Charred human history at Catherine Creek…
Before the Burdoin Fire, the Catherine Creek Loop trail featured an old corral and collapsed barn from when the area was still a working cattle ranch. The fire completely consumed these traces of cultural history, save for piles of rocks that once supported fence posts.
The fire also consumed wood rail fences constructed by the Forest Service several years ago to limit access to the Catherine Creek Arch, a sacred site to area tribes. While these were completely consumed by the fire, they have since been replaced by the Forest Service, just months after the fire. The new rails were even salvaged from a recent Douglas fir removal effort in the Major Creek basin, where the Forest Service is working to restore Oregon white oak groves threatened by invading conifers. The rock arch was unaffected, though several large pine and oak trees near the arch appear lost to the fire.
The old corral along Catherine Creek in better days last spring…
…and the same spot after the fire, where only the rocks that held up the fence posts survived.
New fences have already been constructed to project the Catherine Creek Arch cultural site…
…and only a few scraps of charred rail remain of the old fence.
The fire burned hot in this spot below the arch, burning a brushy area and completely destroying the old fence that protected the site. The newly installed fence is shown here, standing out starkly against burned logs and scorched ground.
The loop trail once had two footbridges, a user-built upper bridge and a large lower bridge constructed by the Forest Service in 2019. The modest upper bridge was partly destroyed by falling debris, and now is partly submerged in Catherine Creek. A large debris pile just downstream now serves as the upper “bridge” until a new structure can be built – one that has long been planned by the Forest Service.
Thought tilting a bit, the large, new lower bridge over Catherine Creek seems to have survived without any impact from the fire.
Fortunately, the much larger lower bridge seems largely unaffected by the fire. Though the flames did sweep through the area – enough to clear brush along Catherine Creek just upstream from the bridge, the structure shows no signs of fire damage.

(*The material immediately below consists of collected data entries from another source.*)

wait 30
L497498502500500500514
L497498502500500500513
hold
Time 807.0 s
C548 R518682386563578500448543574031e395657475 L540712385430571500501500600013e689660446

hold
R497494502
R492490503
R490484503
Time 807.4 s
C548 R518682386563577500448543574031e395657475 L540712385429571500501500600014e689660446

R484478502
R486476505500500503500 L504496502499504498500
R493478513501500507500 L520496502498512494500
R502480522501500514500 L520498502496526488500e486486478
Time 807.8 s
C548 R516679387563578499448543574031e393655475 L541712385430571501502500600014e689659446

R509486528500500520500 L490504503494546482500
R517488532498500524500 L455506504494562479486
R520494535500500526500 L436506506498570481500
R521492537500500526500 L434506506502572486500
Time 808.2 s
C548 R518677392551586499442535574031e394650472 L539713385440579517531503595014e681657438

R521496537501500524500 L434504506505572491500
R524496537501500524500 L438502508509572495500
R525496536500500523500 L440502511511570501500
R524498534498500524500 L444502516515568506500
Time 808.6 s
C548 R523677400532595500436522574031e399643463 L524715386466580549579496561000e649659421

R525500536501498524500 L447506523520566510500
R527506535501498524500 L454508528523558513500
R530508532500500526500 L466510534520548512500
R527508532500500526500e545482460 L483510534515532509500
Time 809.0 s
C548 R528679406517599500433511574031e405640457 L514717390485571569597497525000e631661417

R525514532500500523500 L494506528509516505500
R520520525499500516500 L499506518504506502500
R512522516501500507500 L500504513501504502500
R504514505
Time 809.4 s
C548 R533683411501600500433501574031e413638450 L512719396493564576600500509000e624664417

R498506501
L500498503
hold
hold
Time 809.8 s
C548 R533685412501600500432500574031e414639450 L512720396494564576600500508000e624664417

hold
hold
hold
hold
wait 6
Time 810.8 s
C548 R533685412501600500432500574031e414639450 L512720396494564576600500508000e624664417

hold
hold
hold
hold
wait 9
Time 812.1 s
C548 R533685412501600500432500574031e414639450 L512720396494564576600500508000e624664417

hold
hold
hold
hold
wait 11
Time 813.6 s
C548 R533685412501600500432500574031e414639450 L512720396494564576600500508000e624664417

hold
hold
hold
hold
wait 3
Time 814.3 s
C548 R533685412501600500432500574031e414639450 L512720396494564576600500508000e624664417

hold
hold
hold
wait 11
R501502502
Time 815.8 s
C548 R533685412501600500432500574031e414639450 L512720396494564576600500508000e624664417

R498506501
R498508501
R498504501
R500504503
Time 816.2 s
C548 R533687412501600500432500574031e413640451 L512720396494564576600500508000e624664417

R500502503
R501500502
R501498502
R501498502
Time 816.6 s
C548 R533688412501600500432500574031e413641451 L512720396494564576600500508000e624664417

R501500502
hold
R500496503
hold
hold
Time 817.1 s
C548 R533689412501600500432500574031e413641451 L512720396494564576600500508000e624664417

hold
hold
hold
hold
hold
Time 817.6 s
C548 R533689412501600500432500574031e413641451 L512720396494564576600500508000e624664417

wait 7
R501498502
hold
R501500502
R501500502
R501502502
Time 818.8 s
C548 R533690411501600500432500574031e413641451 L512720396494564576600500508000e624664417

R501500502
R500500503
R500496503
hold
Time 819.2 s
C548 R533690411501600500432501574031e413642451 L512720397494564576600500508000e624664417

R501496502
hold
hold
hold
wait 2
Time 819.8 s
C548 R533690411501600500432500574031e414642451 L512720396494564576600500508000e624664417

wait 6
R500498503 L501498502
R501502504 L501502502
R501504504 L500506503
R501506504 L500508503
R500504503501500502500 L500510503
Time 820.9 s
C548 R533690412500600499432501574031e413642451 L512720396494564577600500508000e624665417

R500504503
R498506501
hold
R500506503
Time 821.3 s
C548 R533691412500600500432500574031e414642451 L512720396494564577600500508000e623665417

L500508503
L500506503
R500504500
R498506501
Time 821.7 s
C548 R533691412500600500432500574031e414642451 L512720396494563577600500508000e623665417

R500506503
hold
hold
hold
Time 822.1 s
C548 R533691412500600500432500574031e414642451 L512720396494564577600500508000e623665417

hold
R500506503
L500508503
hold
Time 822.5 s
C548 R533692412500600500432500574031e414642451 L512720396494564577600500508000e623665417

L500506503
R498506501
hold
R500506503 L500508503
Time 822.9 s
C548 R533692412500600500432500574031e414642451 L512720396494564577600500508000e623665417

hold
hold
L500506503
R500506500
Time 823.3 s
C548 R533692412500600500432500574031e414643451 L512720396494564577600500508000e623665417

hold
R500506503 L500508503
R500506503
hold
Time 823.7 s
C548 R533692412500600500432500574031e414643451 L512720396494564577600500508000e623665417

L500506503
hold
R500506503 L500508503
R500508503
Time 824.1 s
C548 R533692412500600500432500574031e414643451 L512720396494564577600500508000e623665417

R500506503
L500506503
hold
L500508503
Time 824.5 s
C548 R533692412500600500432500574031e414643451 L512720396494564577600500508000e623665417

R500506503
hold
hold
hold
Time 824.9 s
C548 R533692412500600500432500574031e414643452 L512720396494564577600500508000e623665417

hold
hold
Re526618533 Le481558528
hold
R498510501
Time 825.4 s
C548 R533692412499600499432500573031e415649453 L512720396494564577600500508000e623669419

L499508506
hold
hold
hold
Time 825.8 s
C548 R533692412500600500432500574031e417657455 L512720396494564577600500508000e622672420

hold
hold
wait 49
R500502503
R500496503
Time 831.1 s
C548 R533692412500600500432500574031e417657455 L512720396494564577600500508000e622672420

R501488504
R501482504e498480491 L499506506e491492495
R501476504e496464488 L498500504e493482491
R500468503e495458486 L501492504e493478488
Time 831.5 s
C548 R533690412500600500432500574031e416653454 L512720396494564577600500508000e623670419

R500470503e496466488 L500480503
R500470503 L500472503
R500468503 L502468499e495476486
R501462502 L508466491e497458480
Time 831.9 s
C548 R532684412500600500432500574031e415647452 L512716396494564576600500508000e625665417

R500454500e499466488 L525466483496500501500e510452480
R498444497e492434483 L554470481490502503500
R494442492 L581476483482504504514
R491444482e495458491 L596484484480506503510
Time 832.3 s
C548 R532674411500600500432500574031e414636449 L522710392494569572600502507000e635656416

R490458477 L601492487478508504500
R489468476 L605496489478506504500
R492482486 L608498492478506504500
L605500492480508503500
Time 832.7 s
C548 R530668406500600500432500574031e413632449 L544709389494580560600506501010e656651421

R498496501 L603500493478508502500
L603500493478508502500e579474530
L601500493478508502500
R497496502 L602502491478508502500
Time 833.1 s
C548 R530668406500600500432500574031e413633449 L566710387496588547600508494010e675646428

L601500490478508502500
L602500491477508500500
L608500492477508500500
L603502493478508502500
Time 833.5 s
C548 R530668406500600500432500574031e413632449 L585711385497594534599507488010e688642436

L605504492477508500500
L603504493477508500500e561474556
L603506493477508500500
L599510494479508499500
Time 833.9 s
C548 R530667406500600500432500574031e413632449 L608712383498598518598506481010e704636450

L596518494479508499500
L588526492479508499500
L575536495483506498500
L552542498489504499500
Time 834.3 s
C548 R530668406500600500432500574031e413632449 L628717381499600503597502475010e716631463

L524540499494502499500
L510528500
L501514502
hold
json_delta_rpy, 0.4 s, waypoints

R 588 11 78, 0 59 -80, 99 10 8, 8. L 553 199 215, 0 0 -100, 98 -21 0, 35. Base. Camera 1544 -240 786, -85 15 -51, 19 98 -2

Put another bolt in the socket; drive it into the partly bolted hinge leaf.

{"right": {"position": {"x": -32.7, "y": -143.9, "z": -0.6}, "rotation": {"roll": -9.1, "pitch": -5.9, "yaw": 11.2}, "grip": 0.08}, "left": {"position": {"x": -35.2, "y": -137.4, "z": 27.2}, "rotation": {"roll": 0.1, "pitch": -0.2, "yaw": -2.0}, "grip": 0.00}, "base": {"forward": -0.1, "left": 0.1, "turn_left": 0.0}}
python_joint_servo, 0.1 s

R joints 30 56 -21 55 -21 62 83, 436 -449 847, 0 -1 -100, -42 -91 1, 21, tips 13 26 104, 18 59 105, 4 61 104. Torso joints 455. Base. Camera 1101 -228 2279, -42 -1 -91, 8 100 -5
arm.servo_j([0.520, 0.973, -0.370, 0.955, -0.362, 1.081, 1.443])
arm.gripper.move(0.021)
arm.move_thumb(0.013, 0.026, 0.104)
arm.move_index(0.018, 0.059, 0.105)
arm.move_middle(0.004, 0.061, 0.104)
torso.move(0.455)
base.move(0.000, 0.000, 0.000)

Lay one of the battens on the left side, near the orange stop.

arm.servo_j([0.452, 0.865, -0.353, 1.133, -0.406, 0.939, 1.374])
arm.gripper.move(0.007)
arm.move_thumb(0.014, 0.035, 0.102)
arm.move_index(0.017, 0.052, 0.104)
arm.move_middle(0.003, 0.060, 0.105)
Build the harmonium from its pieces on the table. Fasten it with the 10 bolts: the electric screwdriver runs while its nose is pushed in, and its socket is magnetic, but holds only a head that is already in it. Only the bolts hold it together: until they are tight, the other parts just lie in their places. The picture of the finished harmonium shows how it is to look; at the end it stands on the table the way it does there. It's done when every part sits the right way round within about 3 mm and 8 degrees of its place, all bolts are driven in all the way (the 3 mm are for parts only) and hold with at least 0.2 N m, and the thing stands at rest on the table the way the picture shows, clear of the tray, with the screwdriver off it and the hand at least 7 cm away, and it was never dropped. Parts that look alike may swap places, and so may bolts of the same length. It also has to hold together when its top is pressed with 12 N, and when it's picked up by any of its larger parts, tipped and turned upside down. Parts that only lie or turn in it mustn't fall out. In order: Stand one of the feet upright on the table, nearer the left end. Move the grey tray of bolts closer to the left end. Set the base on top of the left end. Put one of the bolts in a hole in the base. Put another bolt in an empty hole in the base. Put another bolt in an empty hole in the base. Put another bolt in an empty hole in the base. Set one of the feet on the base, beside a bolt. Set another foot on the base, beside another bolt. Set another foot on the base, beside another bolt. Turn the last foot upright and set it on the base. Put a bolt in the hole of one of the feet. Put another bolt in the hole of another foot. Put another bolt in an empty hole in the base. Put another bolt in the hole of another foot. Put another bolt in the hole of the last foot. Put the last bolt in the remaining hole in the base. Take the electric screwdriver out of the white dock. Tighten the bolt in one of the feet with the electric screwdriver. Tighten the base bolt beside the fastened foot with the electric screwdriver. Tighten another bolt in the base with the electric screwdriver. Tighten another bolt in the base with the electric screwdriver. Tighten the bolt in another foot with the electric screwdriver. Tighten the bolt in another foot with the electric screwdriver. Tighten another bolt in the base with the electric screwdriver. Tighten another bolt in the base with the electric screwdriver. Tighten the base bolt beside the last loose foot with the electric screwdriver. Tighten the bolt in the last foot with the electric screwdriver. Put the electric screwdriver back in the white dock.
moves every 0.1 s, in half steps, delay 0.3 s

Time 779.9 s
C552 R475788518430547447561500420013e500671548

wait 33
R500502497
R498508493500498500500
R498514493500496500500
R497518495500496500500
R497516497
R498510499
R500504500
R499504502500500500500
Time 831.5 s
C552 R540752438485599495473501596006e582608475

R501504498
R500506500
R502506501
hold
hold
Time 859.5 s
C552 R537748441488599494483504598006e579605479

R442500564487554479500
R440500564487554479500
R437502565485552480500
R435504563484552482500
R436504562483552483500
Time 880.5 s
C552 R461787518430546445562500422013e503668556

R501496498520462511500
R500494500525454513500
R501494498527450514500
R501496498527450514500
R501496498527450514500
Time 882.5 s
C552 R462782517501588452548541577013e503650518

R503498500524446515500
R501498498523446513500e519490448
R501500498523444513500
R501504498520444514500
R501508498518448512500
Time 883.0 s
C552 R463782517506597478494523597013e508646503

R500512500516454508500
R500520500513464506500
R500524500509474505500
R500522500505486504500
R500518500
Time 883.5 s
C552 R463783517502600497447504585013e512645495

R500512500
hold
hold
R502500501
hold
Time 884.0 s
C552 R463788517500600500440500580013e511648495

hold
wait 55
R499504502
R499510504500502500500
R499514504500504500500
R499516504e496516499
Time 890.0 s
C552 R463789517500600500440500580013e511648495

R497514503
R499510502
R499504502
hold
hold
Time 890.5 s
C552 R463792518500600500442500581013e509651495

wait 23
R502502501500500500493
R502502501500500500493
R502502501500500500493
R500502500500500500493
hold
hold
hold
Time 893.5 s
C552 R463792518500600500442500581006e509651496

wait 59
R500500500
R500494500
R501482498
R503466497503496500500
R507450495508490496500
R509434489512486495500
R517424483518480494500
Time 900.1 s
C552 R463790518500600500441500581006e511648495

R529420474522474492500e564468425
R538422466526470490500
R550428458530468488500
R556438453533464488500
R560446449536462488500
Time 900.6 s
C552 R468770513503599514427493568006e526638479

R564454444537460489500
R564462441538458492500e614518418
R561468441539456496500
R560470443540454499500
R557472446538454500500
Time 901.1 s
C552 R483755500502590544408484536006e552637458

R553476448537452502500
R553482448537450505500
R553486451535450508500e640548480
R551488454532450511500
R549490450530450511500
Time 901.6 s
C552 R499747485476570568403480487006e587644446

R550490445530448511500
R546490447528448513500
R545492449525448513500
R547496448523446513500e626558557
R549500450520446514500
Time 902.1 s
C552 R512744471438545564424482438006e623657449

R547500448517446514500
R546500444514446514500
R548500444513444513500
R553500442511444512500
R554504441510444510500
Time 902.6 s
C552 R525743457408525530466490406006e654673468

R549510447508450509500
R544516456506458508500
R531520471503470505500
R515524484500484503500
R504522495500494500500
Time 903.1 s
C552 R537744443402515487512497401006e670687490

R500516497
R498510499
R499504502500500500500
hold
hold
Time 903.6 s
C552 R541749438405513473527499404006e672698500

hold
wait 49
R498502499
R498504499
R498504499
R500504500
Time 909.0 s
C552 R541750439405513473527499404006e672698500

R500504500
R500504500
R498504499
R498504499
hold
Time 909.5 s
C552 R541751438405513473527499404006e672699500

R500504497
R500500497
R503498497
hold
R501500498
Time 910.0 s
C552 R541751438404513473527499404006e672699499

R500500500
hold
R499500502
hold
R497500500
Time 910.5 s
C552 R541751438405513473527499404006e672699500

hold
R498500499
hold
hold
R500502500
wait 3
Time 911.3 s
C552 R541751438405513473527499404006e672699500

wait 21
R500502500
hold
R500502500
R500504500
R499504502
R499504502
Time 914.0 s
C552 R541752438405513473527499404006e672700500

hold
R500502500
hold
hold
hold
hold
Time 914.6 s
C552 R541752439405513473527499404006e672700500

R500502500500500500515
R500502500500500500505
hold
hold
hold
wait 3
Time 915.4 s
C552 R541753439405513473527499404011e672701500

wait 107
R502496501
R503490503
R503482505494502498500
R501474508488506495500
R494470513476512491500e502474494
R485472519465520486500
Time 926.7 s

Overall, the Catherine Creek canyon and savannah grasslands to the east appear to have benefitted from the fire. Some big trees were lost, but many survived and will be better equipped to survive the next event, given time to recover. That’s what sustainability would look like here, if we were to return to a cycle of periodic grassland wildfire.
The path forward is a choice…
It’s a fact that fire is a natural and necessary part of the Oak Savannah ecosystem of the East Gorge, but we’re entering an uncharted era with climate change, decades of fire suppression and an ever-growing population living in the Gorge. Is it even possible to find sustainability?
There are no easy answers to striking a sustainable balance, and the Top of the World Fire in 2025 underscored that reality. The fire escaped a controlled Forest Service burn along the upper margins of the Catherine Creek savannah, quickly spreading through the west meadows.
Social media recriminations against the Forest Service spread as quickly, with much second-guessing of the agency decision to conduct the burn, along with wildly false information about the practice, itself. If moving the public mindset away from total fire suppression was challenging before the advent social media, it has become truly daunting now.
Grassland prescribed burn in the Gorge IUSFS)
Despite the public uproar — and legitimate questions that that arose from the Top of the World incident — it’s a reality that the escalating pace of human-caused fires is a real threat to the long-term health of natural ecosystems and the safety of people who live in the Gorge. The true threat isn’t from prescribed burns, however. It’s from all of the other human activities that continue to cause the vast majority of wildfires in the Gorge. Statewide, the Keep Oregon Green non-profit puts the share of human-caused fires at 70% of all wildfires.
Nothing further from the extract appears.